Psychiatrists in Canada as well don't acknowledge trauma. I was diagnosed with it right away but I was an extreme example and luckily not psychotic at the time so they could't white wash the trauma away. Not long afterwards though -- when I started to see a psychologist, they started back paddling and tried to retract the PTSD diagnosis to 'iotrragenic' and stating it was my psychologists fault for my PTSD, even thought I had been diagnosed 2 years prior to my seeing the psychologist.

There can be some serious politics involved when it comes to any mental health diagnosis here. Best of luck to you and please keep posting. Sounds like you are doing a terrific job! Well done.
 
I am fortunate to be seeing an excellent trauma psychiatrist who is my main T (there's a thread floating around). She has really pushed me to share my flashbacks - which seem far from real - and I have finally done so. It took a while. This week I was desperate to "take it all back" but being heard and affirmed feels like it has made a difference. I don't feel quite as on edge I did last week. And yep I have been second guessing all this for months and months.
 
Accepting the trauma and working on it has a very strong healing effect, whereas the denial only leads to disaster.
You sound like you’ve reached this conclusion for yourself. Acceptance. It’s so incredibly important.

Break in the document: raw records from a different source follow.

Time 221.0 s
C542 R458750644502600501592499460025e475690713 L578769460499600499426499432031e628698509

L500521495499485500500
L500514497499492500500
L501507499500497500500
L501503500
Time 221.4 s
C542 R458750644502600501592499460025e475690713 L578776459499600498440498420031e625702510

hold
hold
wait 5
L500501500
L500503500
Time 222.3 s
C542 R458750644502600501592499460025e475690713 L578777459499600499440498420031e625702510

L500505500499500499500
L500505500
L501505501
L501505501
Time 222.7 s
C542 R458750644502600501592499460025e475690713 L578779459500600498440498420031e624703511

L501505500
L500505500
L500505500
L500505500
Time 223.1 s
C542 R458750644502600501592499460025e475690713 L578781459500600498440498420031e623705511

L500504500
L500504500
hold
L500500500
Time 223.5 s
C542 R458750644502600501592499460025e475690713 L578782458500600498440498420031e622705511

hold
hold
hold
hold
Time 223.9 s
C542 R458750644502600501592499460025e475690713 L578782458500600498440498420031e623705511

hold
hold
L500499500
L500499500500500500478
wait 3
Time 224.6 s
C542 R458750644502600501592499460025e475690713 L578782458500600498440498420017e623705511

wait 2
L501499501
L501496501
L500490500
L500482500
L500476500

What am I going to accept as ‘real’? Here’s the thing: it didn’t happen exactly the way you remember it. It didn’t. Memory is an incredibly flexible, relative, fluid and constantly imperfect thing. It’s not perfect. So acceptance is about coming to terms with “This is my truth, and I accept it”. Doesn’t mean you like it, or it’s not a big deal, or that it hasn’t had some serious lasting consequences. It just is.

The other thing about acceptance is that the only person who needs to accept your truth? Is you.

Lots of Ts won’t take a position on whether they believe our memories, because it can influence a lot of people on a subconscious level in ways that can do a lot of damage. Some Ts embrace ‘validating’ their patient and enthusiastically support every recovered memory as absolute truth. But a lot of them don’t. A lot of them will stay neutral.

From the T’s perspective, they aren’t treating a person’s memory (that’s for a neurologist). They aren’t treating a person’s trauma (that’s for a historian). They are treating the consequences. The person and package in front of them today. And that’s pretty much irrespective of how accurate the memories are.

Your body seems to give you a very clear message when you try and go down the path of denial. Listen to that. But don’t get hung up on persuading people of your truth. You’re the one who experienced it, and you’re the one living with the consequences. So your acceptance is the only one that matters.

As for reading up on the false memory debate? It’s incredibly political, and misses much of the incredibly interesting, evolving knowledge we have about how memory actually works. So in terms of your recovery and what you need? Investing time in reading about largely politically motivated claptrap probably just isn’t a helpful thing for you to do (which would make you like most of us!).